Intelligent Design: Interspecies Art is a group exhibition of twenty international artists exploring human interaction with animals through a collection of provocative video installations, photographs, paintings, and sculptures.
Artists in the exhibition collaborate with cockroaches, pigeons, dogs, cats, ants, bears, baboons, rats, spiders, trout, and other species, which may be domesticated, imaginary, laboratory, modeled, or wild. Curious about the animal’s point of view, artists design their projects as a form of conversation or inquiry about the nonhuman world. Their artwork challenges the anthropocentric perspective of the world, placing human perception on par with other animals. Inspired by Darwin, the environmental movement, and species collapse, Intelligent Design envisions a paradigm shift in which human beings are no longer the center of the Universe.

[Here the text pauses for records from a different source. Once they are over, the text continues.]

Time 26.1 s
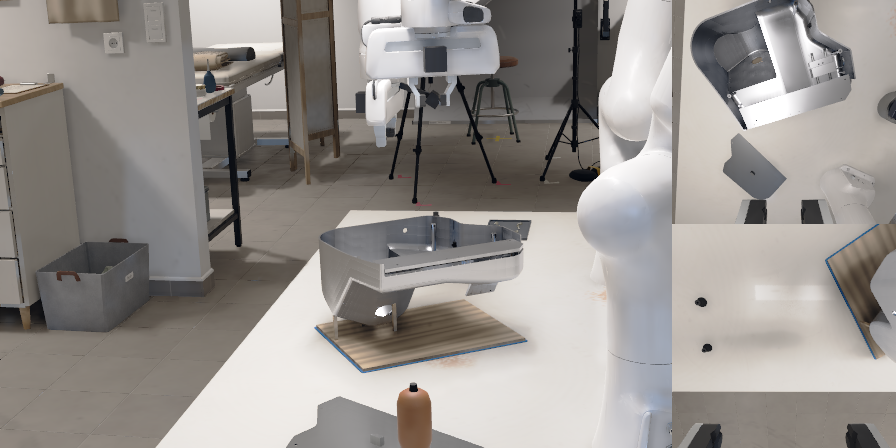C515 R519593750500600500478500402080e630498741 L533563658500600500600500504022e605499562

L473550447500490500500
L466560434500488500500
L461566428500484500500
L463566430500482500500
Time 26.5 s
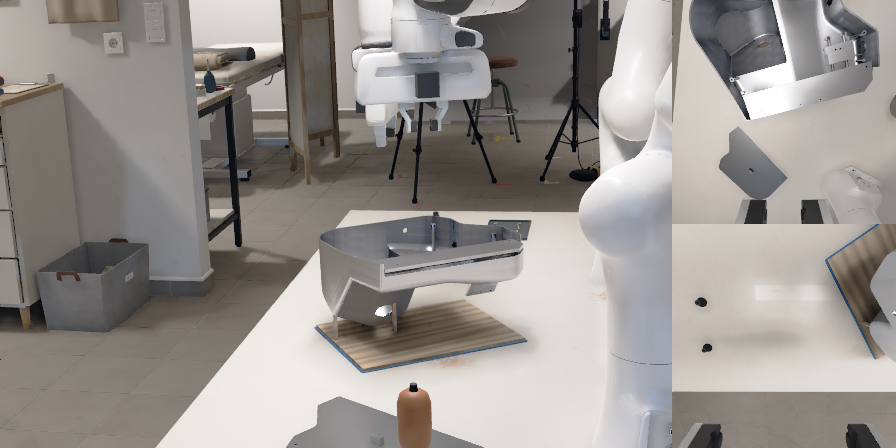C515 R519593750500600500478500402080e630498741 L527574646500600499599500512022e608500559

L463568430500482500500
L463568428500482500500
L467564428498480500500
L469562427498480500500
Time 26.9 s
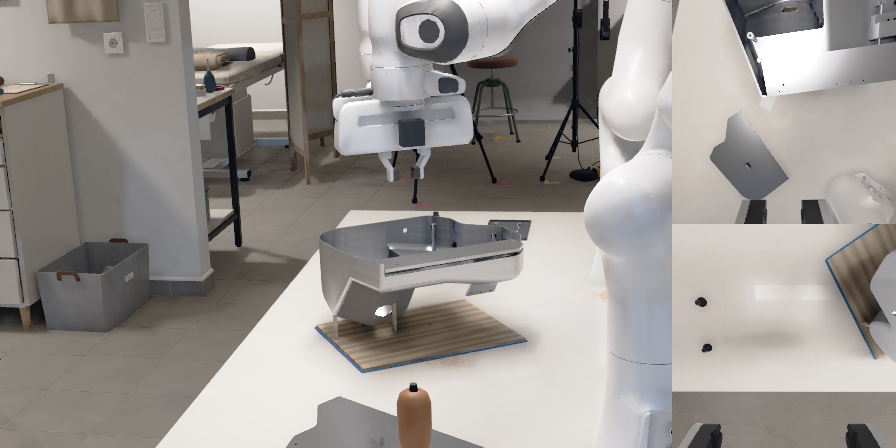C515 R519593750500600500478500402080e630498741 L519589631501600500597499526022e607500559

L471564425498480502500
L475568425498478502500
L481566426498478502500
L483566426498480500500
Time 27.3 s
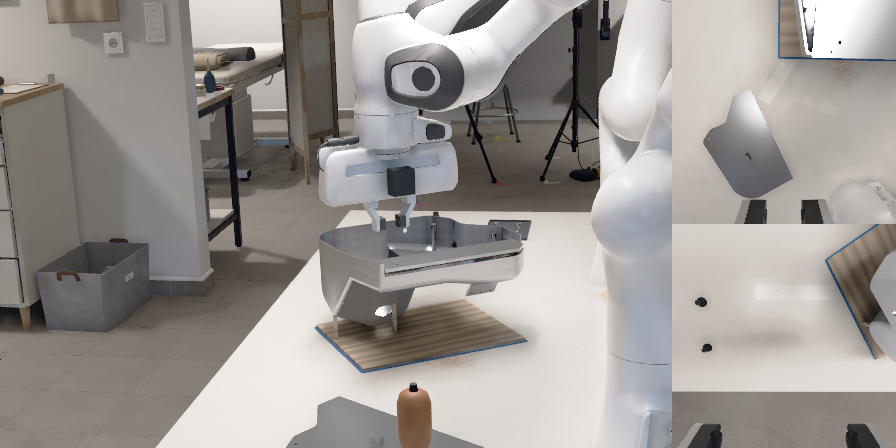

The exhibition will also stimulate discussions about the differences and similarities of how the arts and sciences approach the world, animals as products, animal rights, conservation, and speciesism, as a form of prejudice against animals. Intelligent Design will be the first exhibition in the U.S. to explore interspecies art, coming on the heels of several exhibitions and conferences in the UK this year that explored the topic in light of this year’s 200-year celebration of Charles Darwin’s birth.
Organized by UCR Sweeney Art Gallery, and curated by gallery director, Tyler Stallings, and artist/independent curator, Rachel Mayeri.